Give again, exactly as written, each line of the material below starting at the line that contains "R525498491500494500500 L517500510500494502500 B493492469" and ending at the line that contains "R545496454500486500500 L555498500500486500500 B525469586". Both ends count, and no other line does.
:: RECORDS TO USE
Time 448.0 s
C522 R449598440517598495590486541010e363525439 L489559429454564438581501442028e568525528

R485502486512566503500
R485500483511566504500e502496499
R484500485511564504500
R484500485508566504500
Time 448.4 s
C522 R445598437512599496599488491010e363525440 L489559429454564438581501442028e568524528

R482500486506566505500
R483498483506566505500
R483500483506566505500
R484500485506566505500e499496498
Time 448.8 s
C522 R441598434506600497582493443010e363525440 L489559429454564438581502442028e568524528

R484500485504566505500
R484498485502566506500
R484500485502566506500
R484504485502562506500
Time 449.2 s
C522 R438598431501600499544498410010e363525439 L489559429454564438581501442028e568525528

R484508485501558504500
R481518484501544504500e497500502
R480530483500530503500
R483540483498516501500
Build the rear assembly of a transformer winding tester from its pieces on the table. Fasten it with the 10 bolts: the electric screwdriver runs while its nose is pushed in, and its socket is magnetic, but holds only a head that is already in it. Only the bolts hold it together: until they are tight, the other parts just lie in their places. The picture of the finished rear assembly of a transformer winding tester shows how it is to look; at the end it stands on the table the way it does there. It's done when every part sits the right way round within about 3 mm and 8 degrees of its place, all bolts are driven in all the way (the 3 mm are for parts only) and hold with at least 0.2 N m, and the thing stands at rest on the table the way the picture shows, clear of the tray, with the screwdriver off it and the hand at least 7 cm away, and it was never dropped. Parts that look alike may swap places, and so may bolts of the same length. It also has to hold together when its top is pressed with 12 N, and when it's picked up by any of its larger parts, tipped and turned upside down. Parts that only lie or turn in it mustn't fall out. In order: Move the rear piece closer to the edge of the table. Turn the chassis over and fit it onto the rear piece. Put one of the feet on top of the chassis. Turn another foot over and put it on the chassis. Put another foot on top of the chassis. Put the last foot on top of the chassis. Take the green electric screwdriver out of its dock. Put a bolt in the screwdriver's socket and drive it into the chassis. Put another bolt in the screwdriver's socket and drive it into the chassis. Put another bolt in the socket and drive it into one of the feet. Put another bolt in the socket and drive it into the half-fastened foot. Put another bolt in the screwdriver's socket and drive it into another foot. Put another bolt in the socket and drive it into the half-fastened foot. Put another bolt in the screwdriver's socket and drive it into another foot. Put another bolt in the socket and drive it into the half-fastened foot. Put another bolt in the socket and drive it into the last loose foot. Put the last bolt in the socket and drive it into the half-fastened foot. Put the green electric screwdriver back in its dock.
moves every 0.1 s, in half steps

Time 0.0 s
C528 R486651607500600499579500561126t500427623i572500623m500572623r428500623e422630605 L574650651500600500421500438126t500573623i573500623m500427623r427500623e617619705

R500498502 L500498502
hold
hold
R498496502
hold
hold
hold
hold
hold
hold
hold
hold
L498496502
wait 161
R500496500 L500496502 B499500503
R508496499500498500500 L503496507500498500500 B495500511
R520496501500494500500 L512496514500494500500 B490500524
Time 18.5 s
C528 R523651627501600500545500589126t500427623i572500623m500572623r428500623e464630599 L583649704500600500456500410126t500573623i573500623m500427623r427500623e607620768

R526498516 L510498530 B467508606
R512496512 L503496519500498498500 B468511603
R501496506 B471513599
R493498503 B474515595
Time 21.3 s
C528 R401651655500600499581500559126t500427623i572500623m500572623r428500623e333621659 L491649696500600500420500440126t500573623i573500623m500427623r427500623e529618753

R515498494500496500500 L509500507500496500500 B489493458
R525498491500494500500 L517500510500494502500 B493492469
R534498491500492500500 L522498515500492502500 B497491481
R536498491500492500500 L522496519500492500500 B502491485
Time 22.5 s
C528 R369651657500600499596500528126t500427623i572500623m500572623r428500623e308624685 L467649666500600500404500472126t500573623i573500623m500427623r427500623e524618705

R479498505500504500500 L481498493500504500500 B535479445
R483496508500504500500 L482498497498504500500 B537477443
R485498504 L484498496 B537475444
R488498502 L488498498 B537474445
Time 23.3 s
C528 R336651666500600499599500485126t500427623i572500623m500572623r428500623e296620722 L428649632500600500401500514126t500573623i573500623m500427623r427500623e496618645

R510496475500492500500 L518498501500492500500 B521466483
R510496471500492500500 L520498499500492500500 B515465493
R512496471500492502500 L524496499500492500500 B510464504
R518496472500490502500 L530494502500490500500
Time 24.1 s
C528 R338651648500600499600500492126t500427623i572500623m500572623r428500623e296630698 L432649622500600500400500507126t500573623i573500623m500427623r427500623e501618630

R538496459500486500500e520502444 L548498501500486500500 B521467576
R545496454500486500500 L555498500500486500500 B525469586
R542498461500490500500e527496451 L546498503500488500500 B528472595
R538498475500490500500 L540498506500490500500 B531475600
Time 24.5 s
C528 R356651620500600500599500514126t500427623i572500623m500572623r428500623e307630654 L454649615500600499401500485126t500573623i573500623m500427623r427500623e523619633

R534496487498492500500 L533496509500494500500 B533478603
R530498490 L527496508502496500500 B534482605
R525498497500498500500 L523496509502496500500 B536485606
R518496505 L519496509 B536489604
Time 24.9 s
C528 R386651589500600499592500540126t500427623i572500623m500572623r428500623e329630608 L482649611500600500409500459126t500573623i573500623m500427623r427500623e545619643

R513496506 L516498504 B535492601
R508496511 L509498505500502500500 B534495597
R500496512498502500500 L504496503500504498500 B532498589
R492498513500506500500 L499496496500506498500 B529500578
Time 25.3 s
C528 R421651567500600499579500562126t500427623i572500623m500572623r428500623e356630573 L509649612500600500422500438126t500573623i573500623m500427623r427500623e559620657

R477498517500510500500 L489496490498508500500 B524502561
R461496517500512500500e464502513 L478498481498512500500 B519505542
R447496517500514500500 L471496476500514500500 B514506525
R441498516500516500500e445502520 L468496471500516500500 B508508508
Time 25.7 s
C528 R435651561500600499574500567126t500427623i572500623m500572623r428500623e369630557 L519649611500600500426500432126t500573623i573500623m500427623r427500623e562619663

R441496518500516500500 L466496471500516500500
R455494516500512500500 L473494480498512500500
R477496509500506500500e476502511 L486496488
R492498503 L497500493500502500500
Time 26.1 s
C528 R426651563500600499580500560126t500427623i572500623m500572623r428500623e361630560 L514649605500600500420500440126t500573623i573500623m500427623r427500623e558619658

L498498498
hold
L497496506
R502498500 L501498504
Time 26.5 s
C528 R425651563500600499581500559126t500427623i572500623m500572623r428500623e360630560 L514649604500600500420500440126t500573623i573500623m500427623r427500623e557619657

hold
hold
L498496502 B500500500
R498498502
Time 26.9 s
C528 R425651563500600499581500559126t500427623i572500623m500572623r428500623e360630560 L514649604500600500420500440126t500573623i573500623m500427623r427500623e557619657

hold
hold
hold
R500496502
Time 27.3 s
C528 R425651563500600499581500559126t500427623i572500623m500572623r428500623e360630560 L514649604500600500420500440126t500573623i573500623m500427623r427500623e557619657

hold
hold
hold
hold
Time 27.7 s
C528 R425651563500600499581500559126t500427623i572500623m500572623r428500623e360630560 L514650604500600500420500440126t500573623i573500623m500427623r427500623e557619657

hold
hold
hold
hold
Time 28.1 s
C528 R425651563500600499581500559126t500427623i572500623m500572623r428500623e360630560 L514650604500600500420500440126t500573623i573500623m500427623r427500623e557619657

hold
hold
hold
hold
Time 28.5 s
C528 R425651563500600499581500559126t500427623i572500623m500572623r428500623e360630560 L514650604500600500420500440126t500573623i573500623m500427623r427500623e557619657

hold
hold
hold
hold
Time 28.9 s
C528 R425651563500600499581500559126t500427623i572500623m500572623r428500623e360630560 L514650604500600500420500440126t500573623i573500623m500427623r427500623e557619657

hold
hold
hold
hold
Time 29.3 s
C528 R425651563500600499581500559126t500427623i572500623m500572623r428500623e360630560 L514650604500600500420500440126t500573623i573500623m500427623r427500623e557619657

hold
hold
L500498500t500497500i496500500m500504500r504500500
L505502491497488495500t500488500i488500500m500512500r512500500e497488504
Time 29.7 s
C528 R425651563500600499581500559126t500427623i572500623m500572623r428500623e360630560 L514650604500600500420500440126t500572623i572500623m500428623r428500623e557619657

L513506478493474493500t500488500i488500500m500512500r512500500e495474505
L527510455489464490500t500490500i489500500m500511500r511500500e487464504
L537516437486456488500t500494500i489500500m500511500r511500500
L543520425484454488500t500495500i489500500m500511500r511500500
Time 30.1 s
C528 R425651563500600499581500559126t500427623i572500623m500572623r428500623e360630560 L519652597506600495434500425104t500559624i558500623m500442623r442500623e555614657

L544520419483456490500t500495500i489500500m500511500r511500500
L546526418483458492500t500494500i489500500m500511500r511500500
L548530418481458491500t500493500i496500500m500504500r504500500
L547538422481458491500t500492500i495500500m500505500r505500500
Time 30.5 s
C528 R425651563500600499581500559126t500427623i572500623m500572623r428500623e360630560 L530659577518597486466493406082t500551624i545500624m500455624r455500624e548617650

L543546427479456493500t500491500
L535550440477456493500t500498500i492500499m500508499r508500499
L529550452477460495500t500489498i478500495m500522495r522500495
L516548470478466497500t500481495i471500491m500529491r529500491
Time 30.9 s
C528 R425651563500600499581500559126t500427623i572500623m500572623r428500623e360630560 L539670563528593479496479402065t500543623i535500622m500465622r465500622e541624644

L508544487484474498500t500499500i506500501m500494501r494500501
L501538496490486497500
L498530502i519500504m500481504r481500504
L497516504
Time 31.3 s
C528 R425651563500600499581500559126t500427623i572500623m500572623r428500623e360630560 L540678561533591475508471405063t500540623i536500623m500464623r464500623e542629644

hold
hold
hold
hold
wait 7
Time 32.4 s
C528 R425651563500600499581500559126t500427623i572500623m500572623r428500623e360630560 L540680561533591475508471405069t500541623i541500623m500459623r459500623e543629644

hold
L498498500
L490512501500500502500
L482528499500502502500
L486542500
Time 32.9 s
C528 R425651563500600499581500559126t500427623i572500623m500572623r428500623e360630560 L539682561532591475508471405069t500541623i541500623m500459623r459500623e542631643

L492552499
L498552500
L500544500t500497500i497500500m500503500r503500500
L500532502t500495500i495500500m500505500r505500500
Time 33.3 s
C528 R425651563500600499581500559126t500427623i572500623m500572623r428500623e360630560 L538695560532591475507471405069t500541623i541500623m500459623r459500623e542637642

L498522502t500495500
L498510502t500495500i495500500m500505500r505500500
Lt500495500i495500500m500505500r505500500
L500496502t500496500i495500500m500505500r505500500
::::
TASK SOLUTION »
R525498491500494500500 L517500510500494502500 B493492469
R534498491500492500500 L522498515500492502500 B497491481
R536498491500492500500 L522496519500492500500 B502491485
Time 22.5 s
C528 R369651657500600499596500528126t500427623i572500623m500572623r428500623e308624685 L467649666500600500404500472126t500573623i573500623m500427623r427500623e524618705

R479498505500504500500 L481498493500504500500 B535479445
R483496508500504500500 L482498497498504500500 B537477443
R485498504 L484498496 B537475444
R488498502 L488498498 B537474445
Time 23.3 s
C528 R336651666500600499599500485126t500427623i572500623m500572623r428500623e296620722 L428649632500600500401500514126t500573623i573500623m500427623r427500623e496618645

R510496475500492500500 L518498501500492500500 B521466483
R510496471500492500500 L520498499500492500500 B515465493
R512496471500492502500 L524496499500492500500 B510464504
R518496472500490502500 L530494502500490500500
Time 24.1 s
C528 R338651648500600499600500492126t500427623i572500623m500572623r428500623e296630698 L432649622500600500400500507126t500573623i573500623m500427623r427500623e501618630

R538496459500486500500e520502444 L548498501500486500500 B521467576
R545496454500486500500 L555498500500486500500 B525469586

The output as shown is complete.